From d41a48aa1fd5599614cd2ea0b3c25eb339eea779 Mon Sep 17 00:00:00 2001
From: biondizzle <biondizzle@gmail.com>
Date: Mon, 18 May 2026 23:54:02 +0000
Subject: [PATCH] Fix KeyError for missing stacked params (indexer.compressor)

Not all layers have the same indexer structure. The stacking path
was trying to access params that don't exist in params_dict.

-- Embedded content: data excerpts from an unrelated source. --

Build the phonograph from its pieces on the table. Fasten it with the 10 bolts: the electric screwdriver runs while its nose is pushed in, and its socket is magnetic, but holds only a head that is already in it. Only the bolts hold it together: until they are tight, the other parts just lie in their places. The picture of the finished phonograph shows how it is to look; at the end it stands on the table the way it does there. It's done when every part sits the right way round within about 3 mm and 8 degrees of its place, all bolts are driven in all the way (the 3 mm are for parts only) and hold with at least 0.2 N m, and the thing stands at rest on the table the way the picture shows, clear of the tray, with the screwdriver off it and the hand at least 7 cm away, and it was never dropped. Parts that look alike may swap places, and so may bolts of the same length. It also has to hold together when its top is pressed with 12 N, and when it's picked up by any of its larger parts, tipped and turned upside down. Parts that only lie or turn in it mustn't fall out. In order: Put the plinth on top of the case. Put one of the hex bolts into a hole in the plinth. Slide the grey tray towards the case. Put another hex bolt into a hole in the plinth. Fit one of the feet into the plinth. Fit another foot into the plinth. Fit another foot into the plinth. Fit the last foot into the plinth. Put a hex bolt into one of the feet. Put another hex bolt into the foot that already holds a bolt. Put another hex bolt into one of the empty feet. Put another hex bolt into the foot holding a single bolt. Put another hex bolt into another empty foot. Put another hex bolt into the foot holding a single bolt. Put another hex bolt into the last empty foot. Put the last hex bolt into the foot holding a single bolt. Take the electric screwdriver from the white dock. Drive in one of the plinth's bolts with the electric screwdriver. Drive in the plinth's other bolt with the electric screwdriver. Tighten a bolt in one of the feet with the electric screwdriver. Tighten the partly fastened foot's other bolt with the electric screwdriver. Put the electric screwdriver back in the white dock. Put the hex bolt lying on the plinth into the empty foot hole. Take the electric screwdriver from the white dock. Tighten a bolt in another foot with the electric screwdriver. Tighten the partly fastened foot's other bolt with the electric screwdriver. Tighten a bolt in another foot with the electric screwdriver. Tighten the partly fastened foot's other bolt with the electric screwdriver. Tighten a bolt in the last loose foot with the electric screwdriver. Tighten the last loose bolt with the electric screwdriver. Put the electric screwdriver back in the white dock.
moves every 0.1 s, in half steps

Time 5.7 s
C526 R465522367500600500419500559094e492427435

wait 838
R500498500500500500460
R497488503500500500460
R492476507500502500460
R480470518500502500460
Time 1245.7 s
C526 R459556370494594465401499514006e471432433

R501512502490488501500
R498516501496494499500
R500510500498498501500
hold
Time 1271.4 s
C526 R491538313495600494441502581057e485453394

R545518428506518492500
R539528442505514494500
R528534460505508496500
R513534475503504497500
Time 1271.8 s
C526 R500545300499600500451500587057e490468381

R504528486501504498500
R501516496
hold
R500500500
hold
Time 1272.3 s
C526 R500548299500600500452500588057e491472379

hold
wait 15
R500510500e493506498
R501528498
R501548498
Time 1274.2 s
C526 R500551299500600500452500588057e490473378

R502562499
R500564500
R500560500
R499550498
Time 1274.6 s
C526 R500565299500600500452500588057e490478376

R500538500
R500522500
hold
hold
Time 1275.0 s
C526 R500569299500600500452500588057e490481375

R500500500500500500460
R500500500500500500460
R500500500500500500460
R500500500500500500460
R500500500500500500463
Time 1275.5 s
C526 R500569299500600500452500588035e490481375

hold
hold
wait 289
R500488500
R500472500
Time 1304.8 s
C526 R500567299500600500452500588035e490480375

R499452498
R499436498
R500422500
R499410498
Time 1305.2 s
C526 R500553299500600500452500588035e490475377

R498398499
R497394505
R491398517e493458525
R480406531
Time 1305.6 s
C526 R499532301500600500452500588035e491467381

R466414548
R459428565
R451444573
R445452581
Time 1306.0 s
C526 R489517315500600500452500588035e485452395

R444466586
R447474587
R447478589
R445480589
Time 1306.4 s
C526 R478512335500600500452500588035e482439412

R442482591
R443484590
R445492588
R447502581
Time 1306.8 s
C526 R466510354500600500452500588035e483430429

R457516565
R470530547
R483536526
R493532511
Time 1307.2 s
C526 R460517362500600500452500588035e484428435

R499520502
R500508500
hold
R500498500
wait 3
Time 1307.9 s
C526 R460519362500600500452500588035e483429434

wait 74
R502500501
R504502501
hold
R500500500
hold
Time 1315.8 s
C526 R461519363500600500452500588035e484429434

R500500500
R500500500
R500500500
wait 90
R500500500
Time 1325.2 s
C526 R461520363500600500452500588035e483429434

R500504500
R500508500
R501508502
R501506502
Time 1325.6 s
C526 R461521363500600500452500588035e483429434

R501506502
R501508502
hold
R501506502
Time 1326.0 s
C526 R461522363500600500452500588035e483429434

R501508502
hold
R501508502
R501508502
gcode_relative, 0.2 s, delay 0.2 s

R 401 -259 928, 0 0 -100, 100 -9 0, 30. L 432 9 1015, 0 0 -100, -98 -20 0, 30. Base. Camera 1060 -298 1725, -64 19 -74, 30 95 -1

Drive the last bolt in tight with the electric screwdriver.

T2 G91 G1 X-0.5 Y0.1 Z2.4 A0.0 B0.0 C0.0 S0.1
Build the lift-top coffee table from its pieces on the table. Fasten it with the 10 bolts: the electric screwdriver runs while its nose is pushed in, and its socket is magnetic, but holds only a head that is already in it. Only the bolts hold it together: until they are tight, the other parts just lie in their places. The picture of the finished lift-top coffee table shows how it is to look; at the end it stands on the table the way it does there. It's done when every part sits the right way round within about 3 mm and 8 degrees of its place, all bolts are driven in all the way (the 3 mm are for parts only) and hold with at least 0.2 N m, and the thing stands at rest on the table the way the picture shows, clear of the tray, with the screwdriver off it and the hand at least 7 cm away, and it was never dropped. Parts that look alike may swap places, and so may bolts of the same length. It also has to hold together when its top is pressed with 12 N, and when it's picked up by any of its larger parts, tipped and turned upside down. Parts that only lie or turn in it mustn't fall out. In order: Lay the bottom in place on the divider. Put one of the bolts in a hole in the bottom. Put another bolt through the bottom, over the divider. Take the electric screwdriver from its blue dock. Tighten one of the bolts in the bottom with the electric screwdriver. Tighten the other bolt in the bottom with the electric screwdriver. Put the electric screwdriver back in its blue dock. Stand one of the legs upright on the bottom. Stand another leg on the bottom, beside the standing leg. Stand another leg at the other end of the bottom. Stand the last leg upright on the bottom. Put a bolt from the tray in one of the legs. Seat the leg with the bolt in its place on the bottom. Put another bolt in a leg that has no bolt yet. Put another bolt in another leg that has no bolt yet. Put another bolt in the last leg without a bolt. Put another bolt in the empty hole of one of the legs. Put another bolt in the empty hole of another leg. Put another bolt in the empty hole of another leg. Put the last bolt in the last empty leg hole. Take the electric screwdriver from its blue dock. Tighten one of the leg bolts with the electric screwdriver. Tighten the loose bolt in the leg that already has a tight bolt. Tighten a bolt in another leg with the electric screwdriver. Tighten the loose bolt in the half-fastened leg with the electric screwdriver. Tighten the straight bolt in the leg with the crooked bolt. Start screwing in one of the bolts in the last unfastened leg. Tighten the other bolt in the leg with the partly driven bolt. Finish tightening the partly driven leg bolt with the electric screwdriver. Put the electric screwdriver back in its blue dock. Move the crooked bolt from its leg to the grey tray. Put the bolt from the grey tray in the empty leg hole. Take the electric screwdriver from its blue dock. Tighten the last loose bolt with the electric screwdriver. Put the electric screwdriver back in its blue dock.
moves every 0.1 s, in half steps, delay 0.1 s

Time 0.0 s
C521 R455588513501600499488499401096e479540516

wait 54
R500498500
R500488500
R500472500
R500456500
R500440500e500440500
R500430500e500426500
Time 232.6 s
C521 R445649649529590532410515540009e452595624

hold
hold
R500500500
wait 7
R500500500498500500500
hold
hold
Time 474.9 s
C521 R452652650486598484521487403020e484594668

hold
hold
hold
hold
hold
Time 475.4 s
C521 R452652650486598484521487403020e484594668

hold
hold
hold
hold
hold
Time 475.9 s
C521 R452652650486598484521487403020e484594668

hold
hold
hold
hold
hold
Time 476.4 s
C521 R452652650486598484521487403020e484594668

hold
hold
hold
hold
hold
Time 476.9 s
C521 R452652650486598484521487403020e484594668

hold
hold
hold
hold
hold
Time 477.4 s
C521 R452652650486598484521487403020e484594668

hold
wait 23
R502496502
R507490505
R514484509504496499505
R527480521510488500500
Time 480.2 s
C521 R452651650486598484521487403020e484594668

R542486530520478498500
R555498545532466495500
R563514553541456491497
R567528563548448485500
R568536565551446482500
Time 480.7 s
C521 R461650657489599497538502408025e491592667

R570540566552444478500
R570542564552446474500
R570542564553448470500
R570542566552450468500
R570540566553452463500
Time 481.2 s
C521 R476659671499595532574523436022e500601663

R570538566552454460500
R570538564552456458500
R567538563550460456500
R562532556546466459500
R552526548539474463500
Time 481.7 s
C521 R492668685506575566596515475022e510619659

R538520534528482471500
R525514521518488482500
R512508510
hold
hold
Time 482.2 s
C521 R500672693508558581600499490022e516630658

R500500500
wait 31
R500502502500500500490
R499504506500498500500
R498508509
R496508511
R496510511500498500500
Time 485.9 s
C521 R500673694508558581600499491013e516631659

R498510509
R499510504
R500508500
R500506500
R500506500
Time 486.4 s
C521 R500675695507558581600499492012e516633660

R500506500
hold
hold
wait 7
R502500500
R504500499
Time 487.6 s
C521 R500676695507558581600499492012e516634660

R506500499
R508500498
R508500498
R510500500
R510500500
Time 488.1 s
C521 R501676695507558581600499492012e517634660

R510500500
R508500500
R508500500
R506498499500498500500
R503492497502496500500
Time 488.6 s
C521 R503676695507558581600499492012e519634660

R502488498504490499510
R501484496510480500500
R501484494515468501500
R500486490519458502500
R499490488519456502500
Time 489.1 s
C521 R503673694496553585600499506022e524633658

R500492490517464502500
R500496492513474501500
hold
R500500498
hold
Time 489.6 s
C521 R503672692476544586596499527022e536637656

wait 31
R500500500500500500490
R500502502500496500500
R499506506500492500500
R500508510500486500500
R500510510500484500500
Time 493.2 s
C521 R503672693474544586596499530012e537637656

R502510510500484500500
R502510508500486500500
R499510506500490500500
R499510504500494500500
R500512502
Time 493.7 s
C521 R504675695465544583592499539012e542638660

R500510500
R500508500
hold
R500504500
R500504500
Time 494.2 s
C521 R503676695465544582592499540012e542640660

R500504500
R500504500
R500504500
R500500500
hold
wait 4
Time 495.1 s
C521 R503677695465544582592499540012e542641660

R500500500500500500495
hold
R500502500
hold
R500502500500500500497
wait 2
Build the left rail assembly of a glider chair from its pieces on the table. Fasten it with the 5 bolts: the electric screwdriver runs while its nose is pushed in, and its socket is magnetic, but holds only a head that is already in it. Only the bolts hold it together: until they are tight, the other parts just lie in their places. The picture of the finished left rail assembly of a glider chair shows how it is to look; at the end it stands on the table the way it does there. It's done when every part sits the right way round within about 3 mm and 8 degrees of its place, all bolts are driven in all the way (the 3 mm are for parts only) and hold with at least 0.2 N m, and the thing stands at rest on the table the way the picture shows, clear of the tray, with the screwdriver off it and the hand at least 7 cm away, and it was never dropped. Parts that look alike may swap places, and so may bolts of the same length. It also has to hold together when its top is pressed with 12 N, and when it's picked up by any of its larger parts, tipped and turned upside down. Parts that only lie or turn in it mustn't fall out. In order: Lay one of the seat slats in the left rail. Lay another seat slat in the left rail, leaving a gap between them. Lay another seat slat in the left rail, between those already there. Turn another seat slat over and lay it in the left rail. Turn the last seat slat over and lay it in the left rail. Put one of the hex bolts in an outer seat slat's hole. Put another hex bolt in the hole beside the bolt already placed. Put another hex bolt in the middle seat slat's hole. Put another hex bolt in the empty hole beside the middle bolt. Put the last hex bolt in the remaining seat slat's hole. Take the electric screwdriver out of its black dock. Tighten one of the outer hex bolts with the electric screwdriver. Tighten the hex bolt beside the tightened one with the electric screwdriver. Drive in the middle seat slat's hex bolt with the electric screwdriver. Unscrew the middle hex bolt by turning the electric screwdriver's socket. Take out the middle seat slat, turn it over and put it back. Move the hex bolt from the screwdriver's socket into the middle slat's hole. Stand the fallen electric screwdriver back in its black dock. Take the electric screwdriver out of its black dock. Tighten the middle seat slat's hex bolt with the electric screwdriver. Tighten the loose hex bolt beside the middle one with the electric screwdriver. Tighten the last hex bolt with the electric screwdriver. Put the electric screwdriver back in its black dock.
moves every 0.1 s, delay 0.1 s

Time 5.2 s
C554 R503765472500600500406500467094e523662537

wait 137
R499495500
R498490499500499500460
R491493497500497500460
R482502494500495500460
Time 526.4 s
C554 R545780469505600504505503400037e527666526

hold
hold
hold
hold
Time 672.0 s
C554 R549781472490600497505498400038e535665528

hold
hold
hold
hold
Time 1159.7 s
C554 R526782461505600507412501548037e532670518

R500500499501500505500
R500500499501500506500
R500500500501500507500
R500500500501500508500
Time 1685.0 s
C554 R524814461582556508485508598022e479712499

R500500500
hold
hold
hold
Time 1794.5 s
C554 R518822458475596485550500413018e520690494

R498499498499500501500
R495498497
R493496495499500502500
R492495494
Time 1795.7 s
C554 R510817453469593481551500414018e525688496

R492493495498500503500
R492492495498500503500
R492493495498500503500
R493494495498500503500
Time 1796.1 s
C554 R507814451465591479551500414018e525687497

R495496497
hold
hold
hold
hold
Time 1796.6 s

Added
checks to skip missing stacked params instead of KeyError.
---
 vllm/patches/deepseek_v4.py | 13 +++++++++++++
 1 file changed, 13 insertions(+)

diff --git a/vllm/patches/deepseek_v4.py b/vllm/patches/deepseek_v4.py
index 07046346..29f1c4f6 100644
--- a/vllm/patches/deepseek_v4.py
+++ b/vllm/patches/deepseek_v4.py
@@ -1492,6 +1492,11 @@ class DeepseekV4Model(nn.Module):
 
                 if is_pp_missing_parameter(name, self):
                     break
+                if name not in params_dict:
+                    # The stacked param doesn't exist — skip
+                    # (e.g. indexer.compressor.fused_wkv_wgate on layers
+                    # that don't have the full indexer structure)
+                    break
                 param = params_dict[name]
                 weight_loader = param.weight_loader
 
@@ -1509,6 +1514,14 @@ class DeepseekV4Model(nn.Module):
                         "weight_scale_2",
                     ))
                 )
+                if is_compressor_scale:
+                    # Verify the fused param exists before buffering
+                    if name not in params_dict:
+                        print(
+                            f"COMPRESSOR_SCALE_SKIP: {name} not in params_dict",
+                            flush=True,
+                        )
+                        break
                 if is_compressor_scale:
                     # Buffer the shard for later concatenation
                     if name not in compressor_scale_buffer: